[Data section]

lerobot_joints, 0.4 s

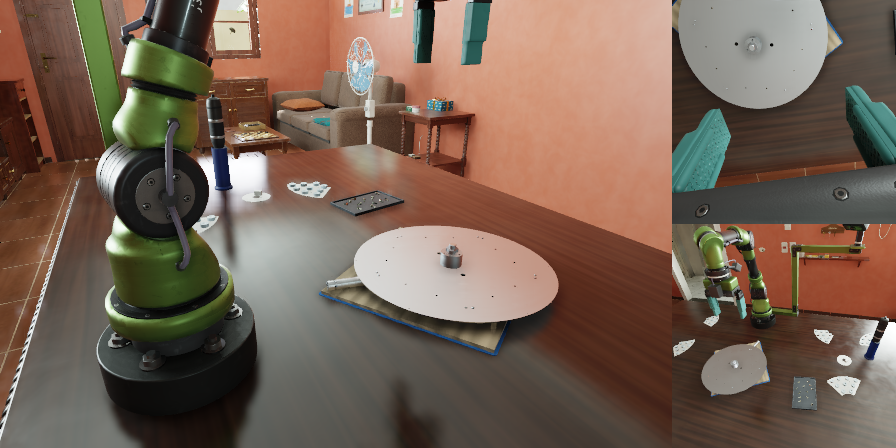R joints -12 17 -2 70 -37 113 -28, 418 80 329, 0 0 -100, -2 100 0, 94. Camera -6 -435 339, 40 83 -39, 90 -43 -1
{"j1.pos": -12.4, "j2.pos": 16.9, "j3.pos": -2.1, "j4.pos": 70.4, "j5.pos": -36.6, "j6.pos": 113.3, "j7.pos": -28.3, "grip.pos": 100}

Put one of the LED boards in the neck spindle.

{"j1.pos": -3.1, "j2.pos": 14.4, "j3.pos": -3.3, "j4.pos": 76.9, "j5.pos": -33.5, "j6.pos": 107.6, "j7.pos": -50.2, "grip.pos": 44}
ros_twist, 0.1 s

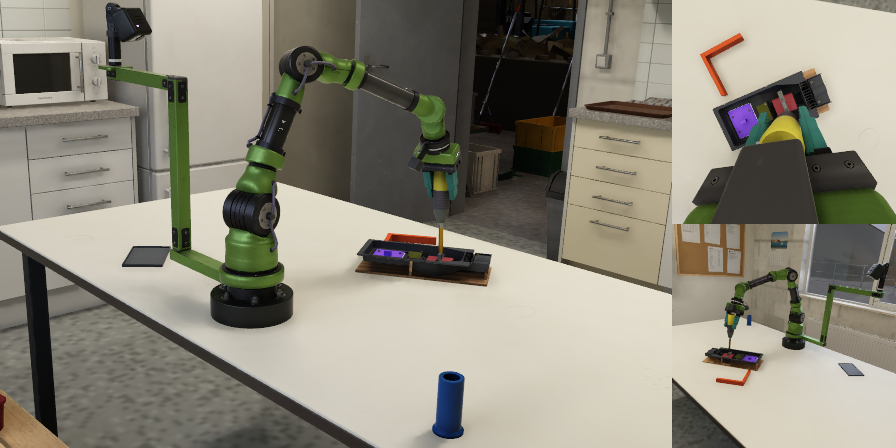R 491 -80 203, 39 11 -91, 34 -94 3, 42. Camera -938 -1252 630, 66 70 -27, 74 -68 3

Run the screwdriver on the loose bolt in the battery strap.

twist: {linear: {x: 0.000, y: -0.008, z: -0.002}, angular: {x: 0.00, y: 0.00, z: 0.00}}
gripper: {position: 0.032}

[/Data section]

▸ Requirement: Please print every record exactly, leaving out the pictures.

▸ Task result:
lerobot_joints, 0.4 s

R joints -12 17 -2 70 -37 113 -28, 418 80 329, 0 0 -100, -2 100 0, 94. Camera -6 -435 339, 40 83 -39, 90 -43 -1
{"j1.pos": -12.4, "j2.pos": 16.9, "j3.pos": -2.1, "j4.pos": 70.4, "j5.pos": -36.6, "j6.pos": 113.3, "j7.pos": -28.3, "grip.pos": 100}

Put one of the LED boards in the neck spindle.

{"j1.pos": -3.1, "j2.pos": 14.4, "j3.pos": -3.3, "j4.pos": 76.9, "j5.pos": -33.5, "j6.pos": 107.6, "j7.pos": -50.2, "grip.pos": 44}
ros_twist, 0.1 s

R 491 -80 203, 39 11 -91, 34 -94 3, 42. Camera -938 -1252 630, 66 70 -27, 74 -68 3

Run the screwdriver on the loose bolt in the battery strap.

twist: {linear: {x: 0.000, y: -0.008, z: -0.002}, angular: {x: 0.00, y: 0.00, z: 0.00}}
gripper: {position: 0.032}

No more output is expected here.